Washington: Researchers have shed light on a naturally produced protein, which could be used as a potential target for a new diabetes therapeutic.
Patrick Tso, PhD, professor in the UC Department of Pathology and Laboratory Medicine, has revealed that apolipoprotein A-IV (apoA-IV) is secreted by the small intestine in response to fat absorption.
It has been found that ApoA-IV has the ability to reduce blood sugar levels and enhance insulin secretion.
Previous studies have found ApoA-IV to be elevated in humans following gastric bypass—coinciding with improvement in symptoms for diabetes.
Carrying out their study on lab mice, Tso’s team found that mice deficient in apoA-IV had impaired glucose tolerance and insulin was not secreted to move glucose from the blood stream.
These mice also developed diabetes when continuously fed a high-fat diet.
However, when injected with apoA-IV, these same mice showed improved insulin response to glucose, despite a diet high in fat.
Tso`s team also tested the response to injected apoA-IV in diabetic mice and found that it reduced glucose levels among that group as well.

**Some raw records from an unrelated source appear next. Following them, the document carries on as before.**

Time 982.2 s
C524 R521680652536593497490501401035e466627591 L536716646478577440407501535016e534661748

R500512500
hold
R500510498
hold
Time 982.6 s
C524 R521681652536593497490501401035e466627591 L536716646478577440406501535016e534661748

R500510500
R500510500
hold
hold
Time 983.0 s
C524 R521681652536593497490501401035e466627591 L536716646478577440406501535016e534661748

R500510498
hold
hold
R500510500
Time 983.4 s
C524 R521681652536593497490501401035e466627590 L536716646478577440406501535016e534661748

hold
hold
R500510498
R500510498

Tso claimed that their research shows apoA-IV to behave similar to an incretin—a gastrointestinal hormone causing an increased release of insulin after eating to combat the onset of elevated blood glucose.

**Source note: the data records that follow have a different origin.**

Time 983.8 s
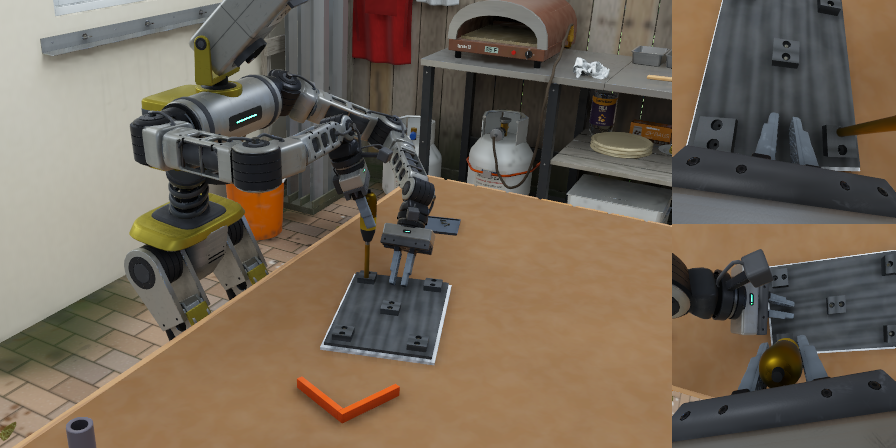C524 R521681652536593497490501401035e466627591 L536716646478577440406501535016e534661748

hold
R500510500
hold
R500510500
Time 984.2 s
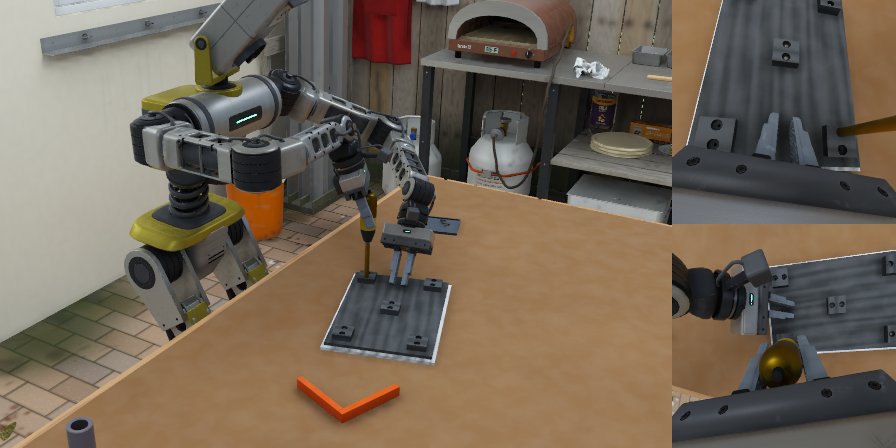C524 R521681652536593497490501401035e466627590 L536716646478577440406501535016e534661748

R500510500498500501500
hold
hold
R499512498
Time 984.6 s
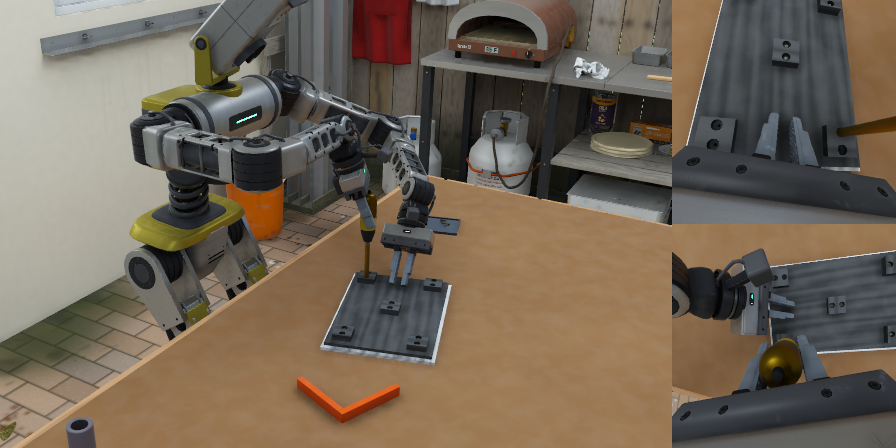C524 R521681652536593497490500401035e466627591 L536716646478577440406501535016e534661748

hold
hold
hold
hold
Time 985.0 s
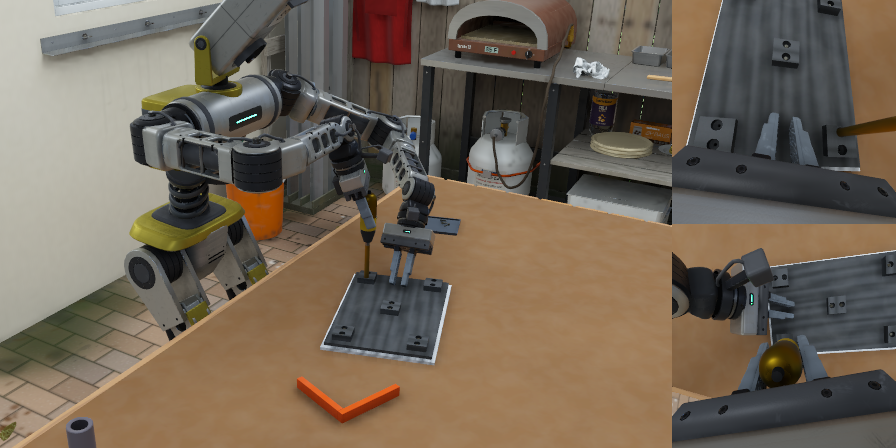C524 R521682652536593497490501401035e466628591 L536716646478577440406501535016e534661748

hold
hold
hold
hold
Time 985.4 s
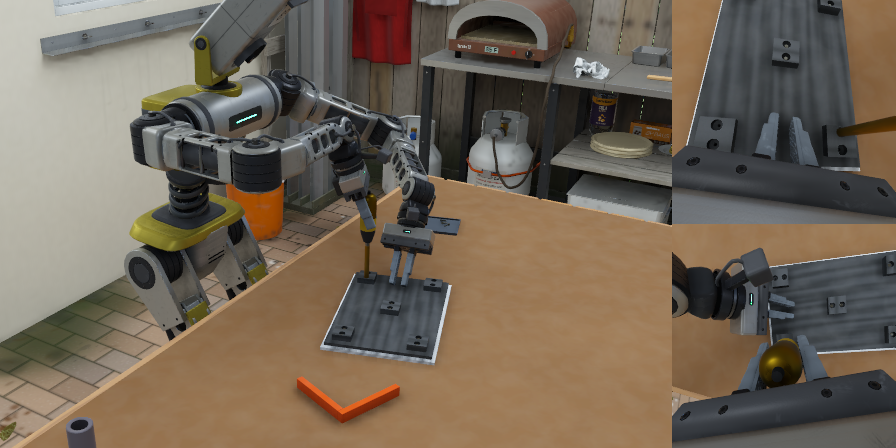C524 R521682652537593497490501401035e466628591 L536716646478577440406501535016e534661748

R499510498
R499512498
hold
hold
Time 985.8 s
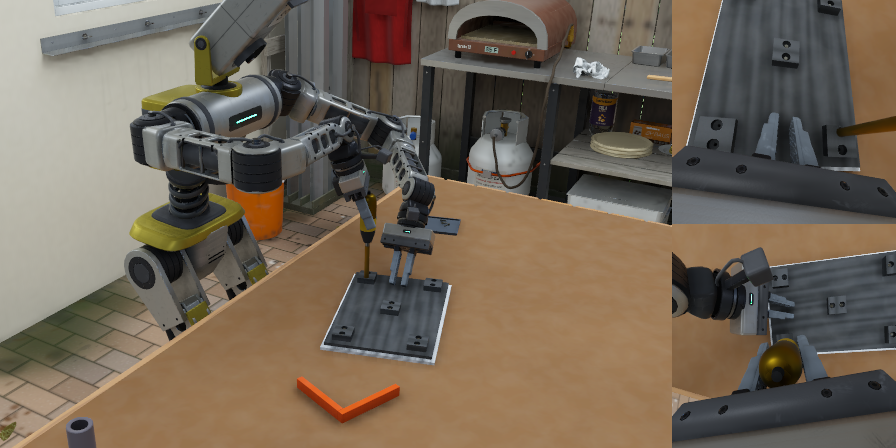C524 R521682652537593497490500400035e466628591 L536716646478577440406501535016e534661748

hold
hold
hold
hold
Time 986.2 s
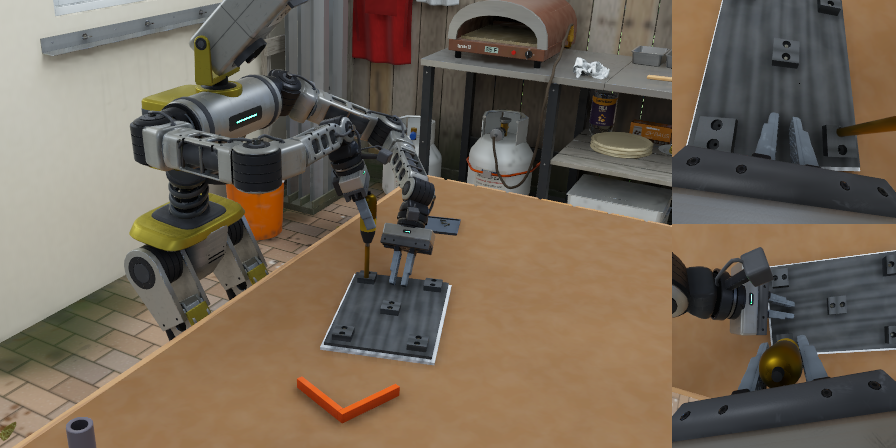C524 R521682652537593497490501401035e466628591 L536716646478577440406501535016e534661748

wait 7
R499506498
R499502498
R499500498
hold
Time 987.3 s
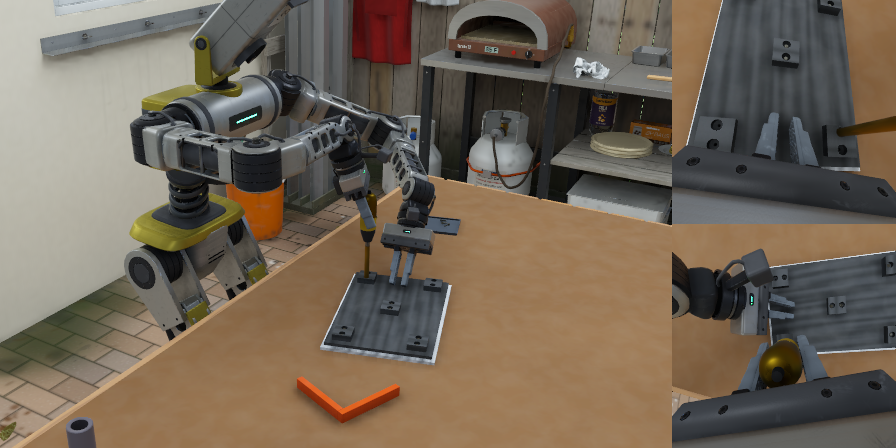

So far, two well-known incretins-- gastric inhibitory peptide (GIP) and glucagon-like peptide-1 (GLP-1) have been used in the development of existing diabetes medications.

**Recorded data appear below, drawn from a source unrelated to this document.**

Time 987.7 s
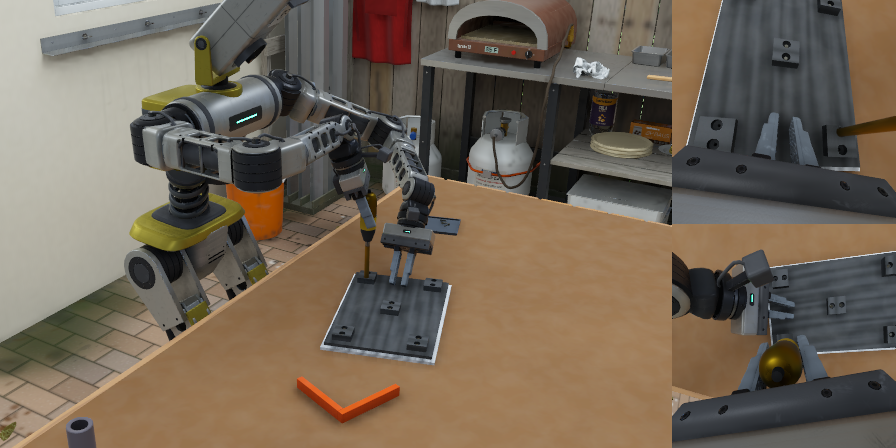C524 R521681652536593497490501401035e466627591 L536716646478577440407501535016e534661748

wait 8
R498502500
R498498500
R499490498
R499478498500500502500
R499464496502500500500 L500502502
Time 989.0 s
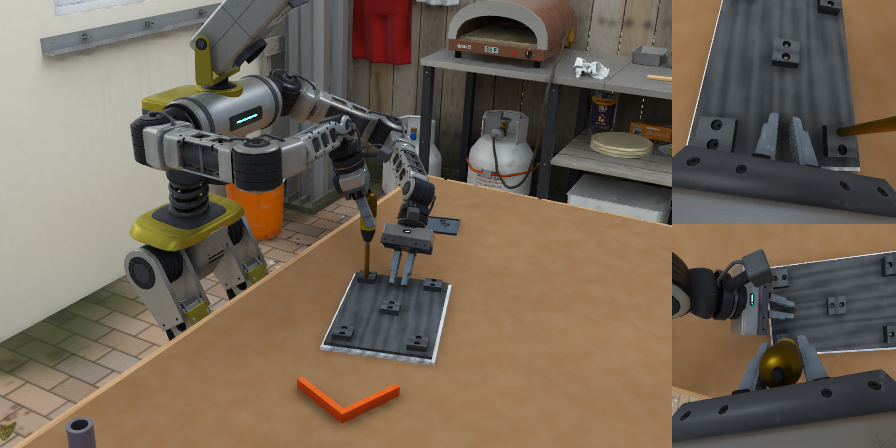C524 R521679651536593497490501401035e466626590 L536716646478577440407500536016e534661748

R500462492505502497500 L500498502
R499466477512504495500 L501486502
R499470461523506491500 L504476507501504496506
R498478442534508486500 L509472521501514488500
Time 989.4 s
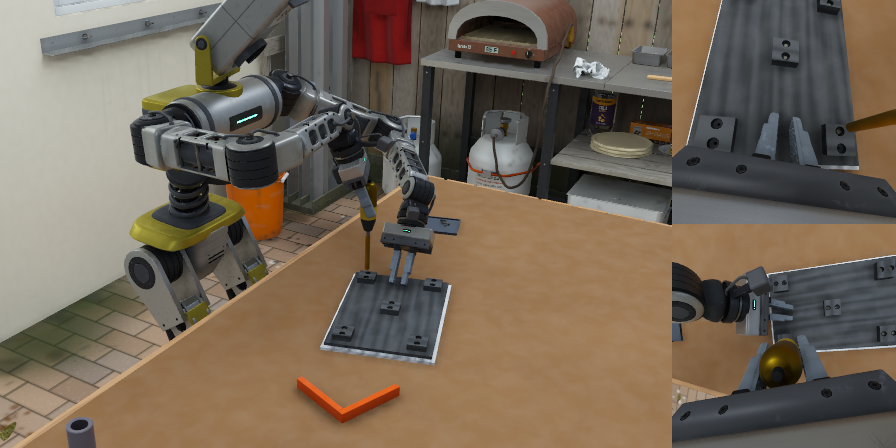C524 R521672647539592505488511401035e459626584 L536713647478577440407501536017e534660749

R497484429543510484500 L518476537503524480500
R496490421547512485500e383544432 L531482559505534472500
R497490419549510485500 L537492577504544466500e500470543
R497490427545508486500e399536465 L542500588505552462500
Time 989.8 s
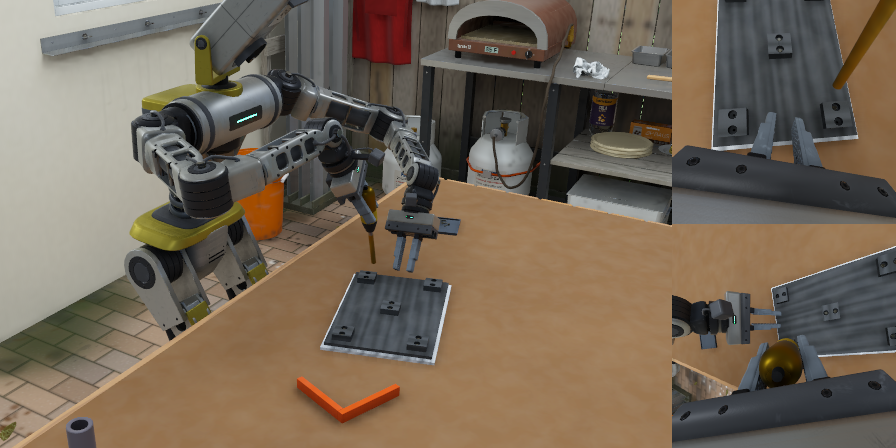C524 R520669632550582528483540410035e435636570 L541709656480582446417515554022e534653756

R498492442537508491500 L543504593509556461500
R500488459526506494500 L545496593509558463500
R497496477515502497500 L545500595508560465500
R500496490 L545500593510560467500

"The problem with both of these incretins is that they are short-lived—lasting only for minutes—and are quickly inactivated by an enzyme," saidTso.
"They have also been linked to hypoglycemia, or low blood sugar, when administered when the body has a low glucose concentration.
The challenge is to find something safer with a longer half-life," he said.
Tso insists that apoA-IV has a long half-life, something between seven and eight hours and that tests in his lab showed it to have no effect on glucose levels when administered at low glucose concentrations.
Instead, it seems to function to normalize glucose, he revealed.
For now, the University of Cincinnati has licensed this research finding to a startup biotech company, Apofore Corporation, formed by
HealthCare Ventures of Cambridge, Mass. Apofore will further study apoA-IV in humans in an effort to develop novel diabetes therapeutic.
The study has been published in the online early edition of the Proceedings of the National Academy of Sciences.